Sammendrag
To bring quantitative infant movement analysis into clinical use, an easy-to-use, portable unit for motion capture is needed. In this work, a measurement system based on a single camera is analyzed and the significant parameters with respect to measurement precision are identified.
Movement data from infants at high risk of developing neurologial dysfunctions has earlier been collected with a magnetic tracker. A classifier that is able to distinguish between normal and abnormal movement patterns was developed. Seen as the data collecting component of such a classification system, the camera parameters´ impact on correct classification is investigated by simulating the effect a camera would have on existing 3D infant movement data using a pinhole model of the camera.
The results indicate that the data collected by a single-camera measurement system still enables the classifier to distinguish between normal and abnormal infants if a camera with reasonable resolution (>=640x480) and frame rate (>=25 fps) is chosen.

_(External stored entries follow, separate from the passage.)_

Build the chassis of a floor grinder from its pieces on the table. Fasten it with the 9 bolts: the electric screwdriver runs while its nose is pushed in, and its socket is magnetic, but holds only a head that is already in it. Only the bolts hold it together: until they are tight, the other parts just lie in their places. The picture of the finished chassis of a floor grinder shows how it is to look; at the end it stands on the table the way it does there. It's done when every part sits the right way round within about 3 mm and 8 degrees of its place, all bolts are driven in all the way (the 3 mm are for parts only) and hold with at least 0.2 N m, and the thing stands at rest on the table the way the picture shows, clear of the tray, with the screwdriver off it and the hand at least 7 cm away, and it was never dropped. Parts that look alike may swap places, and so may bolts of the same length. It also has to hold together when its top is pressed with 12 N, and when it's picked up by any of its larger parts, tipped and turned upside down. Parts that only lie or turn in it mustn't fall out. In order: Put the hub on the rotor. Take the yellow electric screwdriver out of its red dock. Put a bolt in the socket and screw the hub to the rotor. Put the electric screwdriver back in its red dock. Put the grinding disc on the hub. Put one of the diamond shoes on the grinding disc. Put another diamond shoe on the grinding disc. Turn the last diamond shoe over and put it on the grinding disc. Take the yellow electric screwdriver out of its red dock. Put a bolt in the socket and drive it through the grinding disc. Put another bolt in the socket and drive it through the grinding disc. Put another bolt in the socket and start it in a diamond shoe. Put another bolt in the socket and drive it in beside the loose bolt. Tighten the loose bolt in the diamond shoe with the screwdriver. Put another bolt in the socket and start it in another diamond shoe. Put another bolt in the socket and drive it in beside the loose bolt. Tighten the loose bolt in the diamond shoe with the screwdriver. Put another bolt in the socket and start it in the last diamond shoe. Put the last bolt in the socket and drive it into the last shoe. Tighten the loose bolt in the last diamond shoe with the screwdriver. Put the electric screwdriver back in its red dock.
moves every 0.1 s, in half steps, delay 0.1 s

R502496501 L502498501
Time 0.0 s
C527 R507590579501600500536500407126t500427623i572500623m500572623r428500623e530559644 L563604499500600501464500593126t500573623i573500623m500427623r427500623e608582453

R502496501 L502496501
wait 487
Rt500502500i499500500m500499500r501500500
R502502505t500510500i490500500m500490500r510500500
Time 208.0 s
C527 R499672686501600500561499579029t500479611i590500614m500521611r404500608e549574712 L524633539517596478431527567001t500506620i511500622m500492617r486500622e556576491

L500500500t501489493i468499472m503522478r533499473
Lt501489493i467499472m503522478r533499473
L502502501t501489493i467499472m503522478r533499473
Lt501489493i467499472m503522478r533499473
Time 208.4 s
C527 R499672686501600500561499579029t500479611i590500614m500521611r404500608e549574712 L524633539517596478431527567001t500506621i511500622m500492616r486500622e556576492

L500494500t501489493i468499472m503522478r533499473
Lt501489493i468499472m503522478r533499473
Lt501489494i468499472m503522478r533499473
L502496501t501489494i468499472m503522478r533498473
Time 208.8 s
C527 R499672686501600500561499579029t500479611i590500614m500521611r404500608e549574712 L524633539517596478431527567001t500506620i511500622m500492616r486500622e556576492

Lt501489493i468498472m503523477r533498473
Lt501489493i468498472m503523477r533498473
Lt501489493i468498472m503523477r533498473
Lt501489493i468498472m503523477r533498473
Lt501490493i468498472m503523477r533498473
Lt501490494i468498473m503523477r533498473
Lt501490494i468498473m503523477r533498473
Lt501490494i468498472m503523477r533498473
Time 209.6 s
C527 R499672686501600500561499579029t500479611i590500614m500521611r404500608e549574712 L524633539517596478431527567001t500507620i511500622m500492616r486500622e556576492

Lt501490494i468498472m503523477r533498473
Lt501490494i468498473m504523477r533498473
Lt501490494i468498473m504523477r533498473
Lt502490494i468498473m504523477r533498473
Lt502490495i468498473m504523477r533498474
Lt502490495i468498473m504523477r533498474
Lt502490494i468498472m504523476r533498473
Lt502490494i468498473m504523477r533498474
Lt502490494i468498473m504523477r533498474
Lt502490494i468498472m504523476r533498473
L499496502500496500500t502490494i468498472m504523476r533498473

The influence of the tracking algorithm has been partially investigated, as noise such as jitter and backlash has been simulated. The effects of temporary marker occlusions must be further tested, but are believed to be small because of the ergodic nature of the signal we are measuring and the features used being insensitive to time series length. Band markers reduce the occlusion problem, but the data produced will be slightly different than by using point markers. This difference is small compared to overall movements, and is most likely negligible.